Depuis 1698, une lumière guide les navires à l'entrée de la Baie de Tous les Saints. Dans les entrailles de pierre du Fort Santo Antônio da Barra, plus ancien édifice militaire du pays, dort une collection extraordinaire d'objets engloutis pendant des siècles et remontés des profondeurs. Ce n'est pas simplement un musée maritime, c'est le témoin silencieux de trois siècles d'histoire brésilienne.
Le fort qui abrite le musée précède même la fondation de Salvador en 1549. Érigé dès 1534 pour protéger la colonie naissante, il a vu défiler Portugais, Néerlandais et Espagnols dans leurs luttes pour le contrôle de ce point stratégique. En 1839, une tour de phare de 22 mètres fut ajoutée, devenant le plus ancien phare en activité d'Amérique du Sud. Ses faisceaux blancs et rouges portent encore aujourd'hui à 70 kilomètres en mer.
Transformé en Musée Nautique de Bahia en 1998 après une restauration complète, cet espace unique dans l'État de Bahia rassemble des trésors qui racontent l'aventure maritime portugaise et le rôle crucial de Salvador dans la navigation atlantique. Les guides Lonely Planet et AFAR le désignent comme le meilleur musée de la ville, et cette réputation n'est pas usurpée.
Le clou de la collection provient des épaves qui jonchent le fond de la Baie de Tous les Saints. Les salles regorgent d'artefacts archéologiques sous-marins récupérés sur le site du galion portugais Santíssimo Sacramento, qui sombra au large de Salvador en 1668. Poteries, amphores, pièces de monnaie, fragments de coque conservent intact le mystère des cargaisons perdues.
Les instruments de navigation anciens fascinent par leur ingéniosité : astrolabes, sextants, compas magnétiques témoignent du génie des navigateurs portugais qui tracèrent les routes maritimes vers l'Inde et la Chine. Les cartes jaunies par le temps dévoilent un monde en cours de découverte, où chaque nouveau trait de plume redéfinissait les limites du connu.
Un espace particulier attire invariablement l'attention des visiteurs : la salle dédiée aux maquettes de navires. Des caravelles légendaires aux navires de guerre du XIXe siècle, ces reproductions minutieuses retracent l'évolution de la construction navale brésilienne. Mais le véritable tour de force se trouve dans les vitrines où dorment des bateaux entiers construits à l'intérieur de minuscules bouteilles en verre, prouesse artisanale qui défie l'entendement.
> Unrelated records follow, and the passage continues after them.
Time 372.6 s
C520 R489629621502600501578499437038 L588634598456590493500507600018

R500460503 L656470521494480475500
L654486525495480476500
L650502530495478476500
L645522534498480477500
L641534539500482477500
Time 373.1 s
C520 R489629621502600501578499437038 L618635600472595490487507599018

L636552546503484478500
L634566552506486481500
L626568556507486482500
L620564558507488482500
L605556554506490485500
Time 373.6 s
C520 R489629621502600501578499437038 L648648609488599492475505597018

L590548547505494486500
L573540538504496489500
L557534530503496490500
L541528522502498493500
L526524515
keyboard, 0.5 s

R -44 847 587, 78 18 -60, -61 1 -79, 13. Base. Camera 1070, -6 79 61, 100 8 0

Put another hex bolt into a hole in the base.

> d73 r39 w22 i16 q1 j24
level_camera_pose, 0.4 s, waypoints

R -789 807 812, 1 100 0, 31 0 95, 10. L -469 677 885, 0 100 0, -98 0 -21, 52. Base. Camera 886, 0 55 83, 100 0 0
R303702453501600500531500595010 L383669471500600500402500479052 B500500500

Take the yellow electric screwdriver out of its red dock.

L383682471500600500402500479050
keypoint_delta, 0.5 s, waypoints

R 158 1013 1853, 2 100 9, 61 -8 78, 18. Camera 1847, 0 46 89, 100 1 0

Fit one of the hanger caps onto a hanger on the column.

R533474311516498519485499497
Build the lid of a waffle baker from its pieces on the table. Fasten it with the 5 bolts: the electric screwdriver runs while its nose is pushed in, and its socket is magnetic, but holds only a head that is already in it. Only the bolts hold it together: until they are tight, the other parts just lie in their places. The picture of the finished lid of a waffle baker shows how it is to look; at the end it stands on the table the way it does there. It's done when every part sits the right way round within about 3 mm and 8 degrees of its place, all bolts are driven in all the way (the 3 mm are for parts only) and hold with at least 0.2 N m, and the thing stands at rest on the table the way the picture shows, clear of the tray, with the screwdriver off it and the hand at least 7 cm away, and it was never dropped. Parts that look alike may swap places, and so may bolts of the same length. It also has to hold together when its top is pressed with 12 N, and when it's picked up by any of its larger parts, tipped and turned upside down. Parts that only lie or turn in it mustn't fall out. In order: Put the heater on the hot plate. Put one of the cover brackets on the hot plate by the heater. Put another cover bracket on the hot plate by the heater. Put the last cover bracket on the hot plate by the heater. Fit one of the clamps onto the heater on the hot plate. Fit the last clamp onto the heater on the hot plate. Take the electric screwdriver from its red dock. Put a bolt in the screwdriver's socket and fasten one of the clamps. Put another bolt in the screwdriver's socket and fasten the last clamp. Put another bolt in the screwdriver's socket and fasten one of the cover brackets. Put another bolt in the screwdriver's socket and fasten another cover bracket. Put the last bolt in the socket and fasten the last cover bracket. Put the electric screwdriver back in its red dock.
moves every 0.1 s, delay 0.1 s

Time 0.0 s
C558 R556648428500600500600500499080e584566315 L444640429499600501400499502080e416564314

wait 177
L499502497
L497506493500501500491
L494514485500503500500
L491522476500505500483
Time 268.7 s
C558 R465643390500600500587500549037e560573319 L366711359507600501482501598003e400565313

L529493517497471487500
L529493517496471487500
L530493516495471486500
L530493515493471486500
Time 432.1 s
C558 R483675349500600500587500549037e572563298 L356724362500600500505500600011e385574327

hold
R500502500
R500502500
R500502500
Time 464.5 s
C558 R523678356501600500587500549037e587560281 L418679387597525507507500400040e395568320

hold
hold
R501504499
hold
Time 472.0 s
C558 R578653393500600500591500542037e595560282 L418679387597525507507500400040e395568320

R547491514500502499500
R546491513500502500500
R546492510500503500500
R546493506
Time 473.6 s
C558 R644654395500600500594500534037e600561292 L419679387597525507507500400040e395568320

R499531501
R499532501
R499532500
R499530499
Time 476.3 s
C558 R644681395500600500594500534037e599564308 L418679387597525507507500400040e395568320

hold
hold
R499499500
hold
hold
Le musée n'esquive pas les chapitres sombres de l'histoire. Une section entière documente la traite transatlantique des esclaves, dont Salvador fut l'une des principales portes d'entrée en Amérique. Plus d'un million d'Africains furent débarqués dans cette baie entre le XVIe et le XIXe siècle. Les panneaux explicatifs, disponibles en portugais et en anglais, exposent sans fard les conditions inhumaines de la traversée et le rôle économique central de l'esclavage dans la prospérité coloniale.
Cette approche historique franche distingue le musée des institutions qui préfèrent édulcorer le passé. Les objets exposés parlent d'eux-mêmes : chaînes, documents de vente, témoignages écrits reconstituent une réalité brutale que Salvador assume aujourd'hui pleinement.
L'escalier en colimaçon qui grimpe vers la lanterne du phare met les jambes à l'épreuve, mais la récompense vaut chaque marche. Du sommet, la vue embrasse 360 degrés : au nord, la Baie de Tous les Saints s'étend à l'infini avec ses îles émeraude ; au sud, l'océan Atlantique déferle ses vagues ; à l'est, Salvador déploie ses toits colorés jusqu'à l'horizon.
Ce panorama permet de comprendre pourquoi ce lieu fut choisi comme premier point de défense de la colonie. Les pelouses vertes qui entourent le fort attirent les Salvadoriens en fin de journée pour assister au coucher du soleil, transformant le site en observatoire naturel où se mêlent histoire et contemplation.
Le conseil d'ami : Arrivez dès l'ouverture à 9h pour profiter du musée en toute tranquillité avant l'arrivée des groupes touristiques. La billetterie ferme à 17h30, et la dernière entrée se fait 30 minutes avant la fermeture. Prévoyez au moins 1h30 à 2h pour explorer le musée et monter au phare sans vous presser.